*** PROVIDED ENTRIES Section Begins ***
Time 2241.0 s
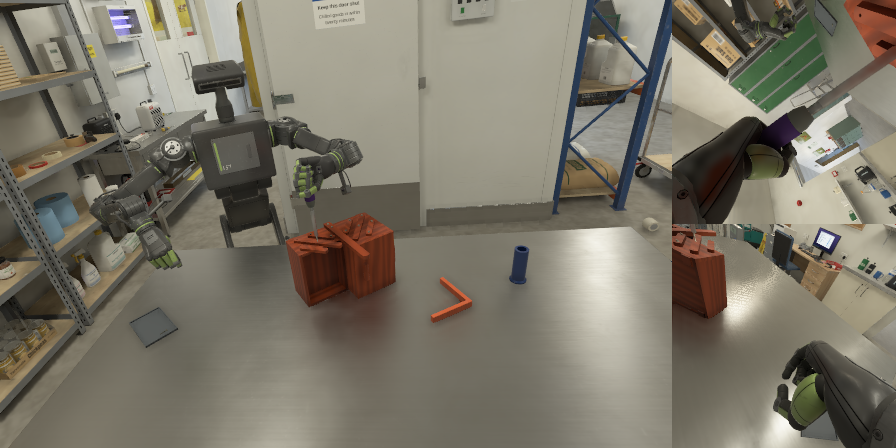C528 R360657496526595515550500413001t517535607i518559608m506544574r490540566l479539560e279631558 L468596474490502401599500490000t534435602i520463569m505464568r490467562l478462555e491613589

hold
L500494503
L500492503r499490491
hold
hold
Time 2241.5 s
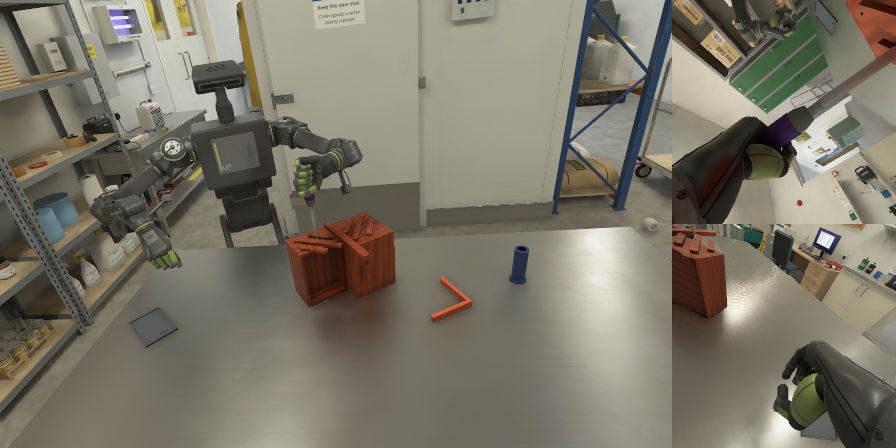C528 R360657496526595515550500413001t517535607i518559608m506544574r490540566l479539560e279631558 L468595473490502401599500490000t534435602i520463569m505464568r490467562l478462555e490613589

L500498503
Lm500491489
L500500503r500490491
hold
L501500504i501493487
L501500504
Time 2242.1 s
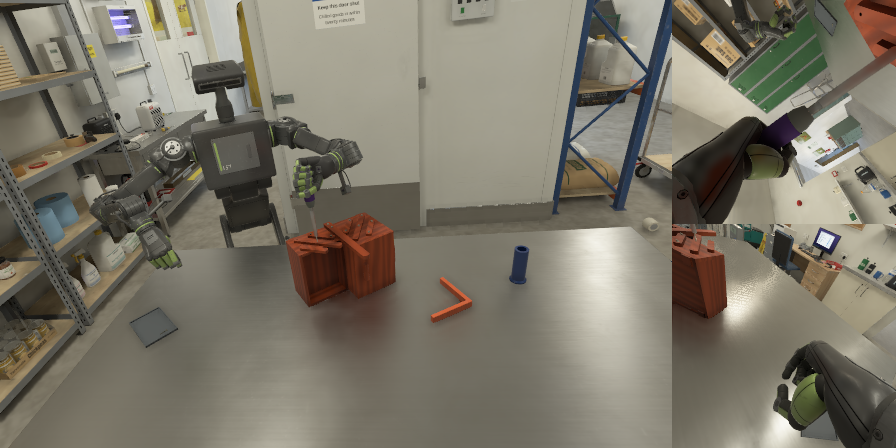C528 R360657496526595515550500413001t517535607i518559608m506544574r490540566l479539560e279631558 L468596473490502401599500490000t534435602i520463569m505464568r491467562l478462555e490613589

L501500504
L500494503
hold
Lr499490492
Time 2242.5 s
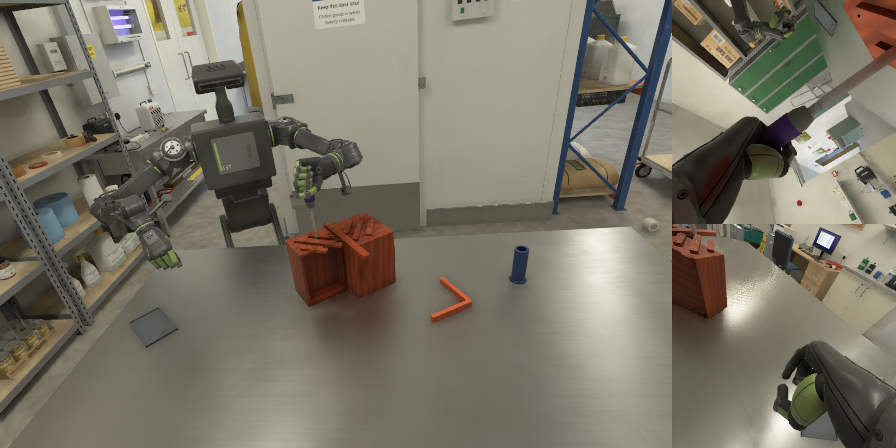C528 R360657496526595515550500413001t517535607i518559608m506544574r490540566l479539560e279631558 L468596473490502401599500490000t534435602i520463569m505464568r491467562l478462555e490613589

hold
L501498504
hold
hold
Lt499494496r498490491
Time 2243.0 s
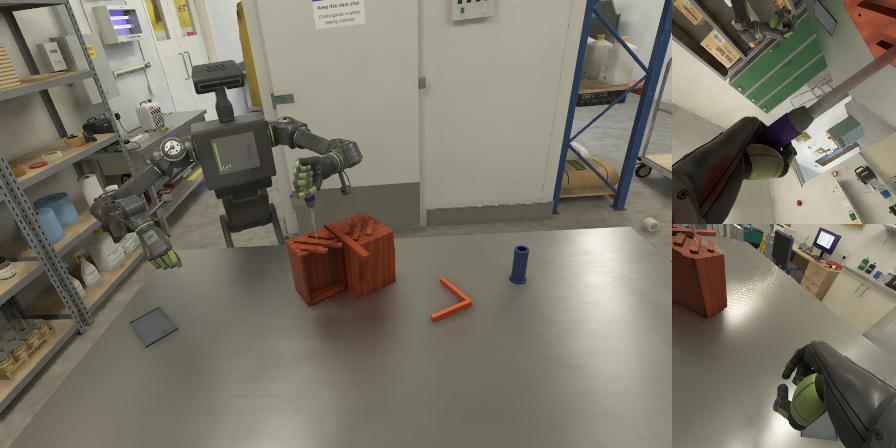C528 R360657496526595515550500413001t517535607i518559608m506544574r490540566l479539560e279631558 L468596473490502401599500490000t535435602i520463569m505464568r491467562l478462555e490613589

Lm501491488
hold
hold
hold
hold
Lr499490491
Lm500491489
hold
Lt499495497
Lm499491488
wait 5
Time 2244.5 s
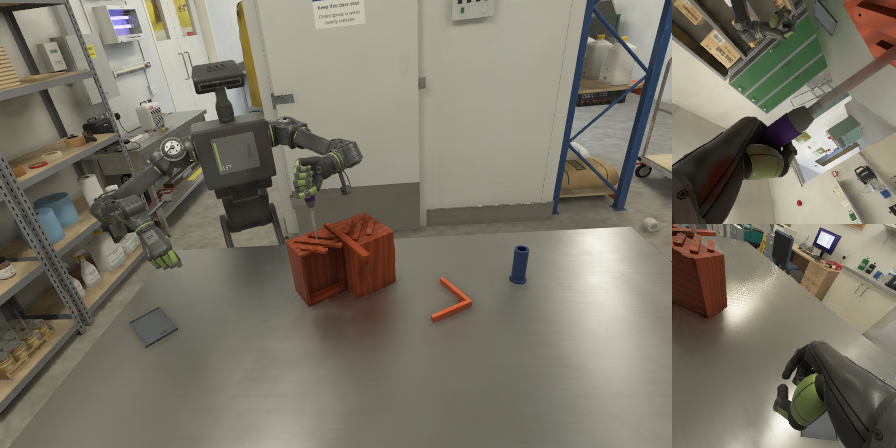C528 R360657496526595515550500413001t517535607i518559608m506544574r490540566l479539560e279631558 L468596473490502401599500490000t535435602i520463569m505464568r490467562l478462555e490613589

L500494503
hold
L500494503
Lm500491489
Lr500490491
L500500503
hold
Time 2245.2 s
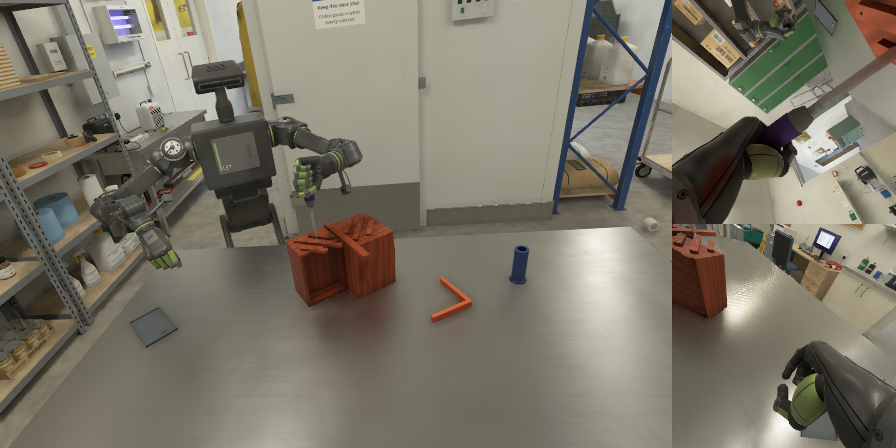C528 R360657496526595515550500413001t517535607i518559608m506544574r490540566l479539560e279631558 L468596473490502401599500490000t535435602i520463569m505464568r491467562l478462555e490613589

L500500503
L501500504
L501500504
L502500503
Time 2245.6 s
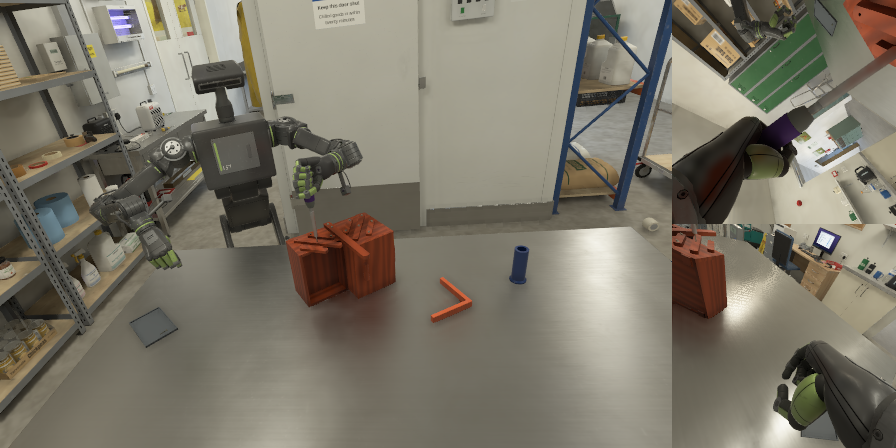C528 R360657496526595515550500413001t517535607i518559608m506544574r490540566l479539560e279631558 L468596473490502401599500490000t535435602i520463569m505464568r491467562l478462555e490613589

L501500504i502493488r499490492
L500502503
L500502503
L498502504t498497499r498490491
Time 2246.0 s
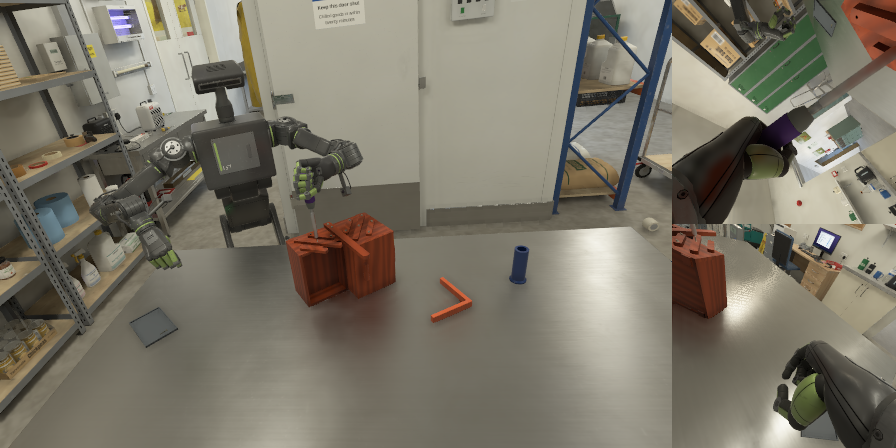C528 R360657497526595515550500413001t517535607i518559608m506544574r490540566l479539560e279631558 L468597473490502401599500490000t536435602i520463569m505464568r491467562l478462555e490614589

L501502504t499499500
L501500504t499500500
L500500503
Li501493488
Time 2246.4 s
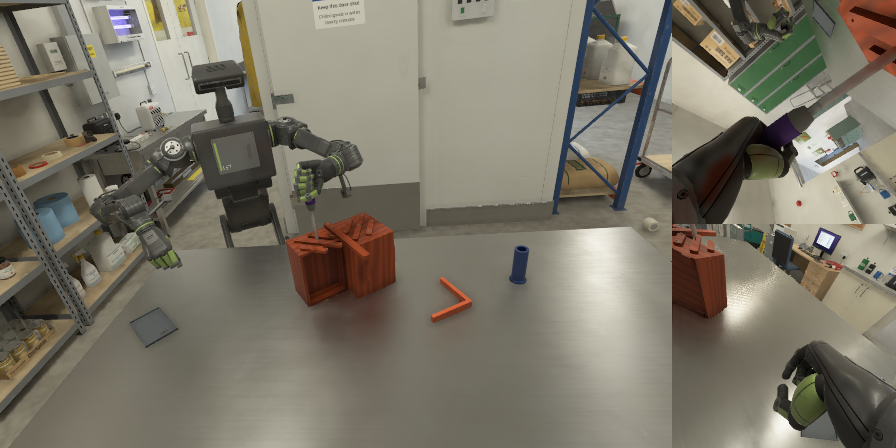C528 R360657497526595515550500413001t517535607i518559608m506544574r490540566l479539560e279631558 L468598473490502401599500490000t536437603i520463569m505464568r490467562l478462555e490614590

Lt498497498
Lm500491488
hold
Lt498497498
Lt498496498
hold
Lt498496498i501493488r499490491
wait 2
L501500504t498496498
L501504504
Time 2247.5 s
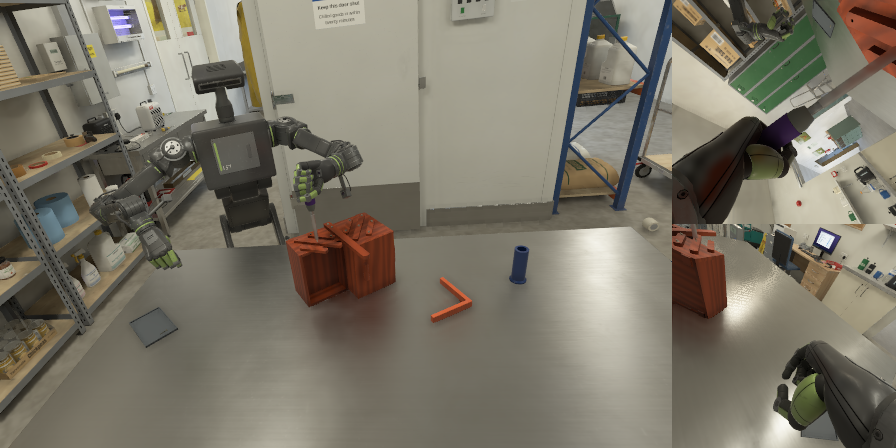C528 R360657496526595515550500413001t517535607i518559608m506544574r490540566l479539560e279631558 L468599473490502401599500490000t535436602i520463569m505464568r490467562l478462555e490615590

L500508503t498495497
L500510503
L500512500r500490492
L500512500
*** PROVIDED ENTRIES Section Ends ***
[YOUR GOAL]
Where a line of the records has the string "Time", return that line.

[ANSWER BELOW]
Time 2241.0 s
Time 2241.5 s
Time 2242.1 s
Time 2242.5 s
Time 2243.0 s
Time 2244.5 s
Time 2245.2 s
Time 2245.6 s
Time 2246.0 s
Time 2246.4 s
Time 2247.5 s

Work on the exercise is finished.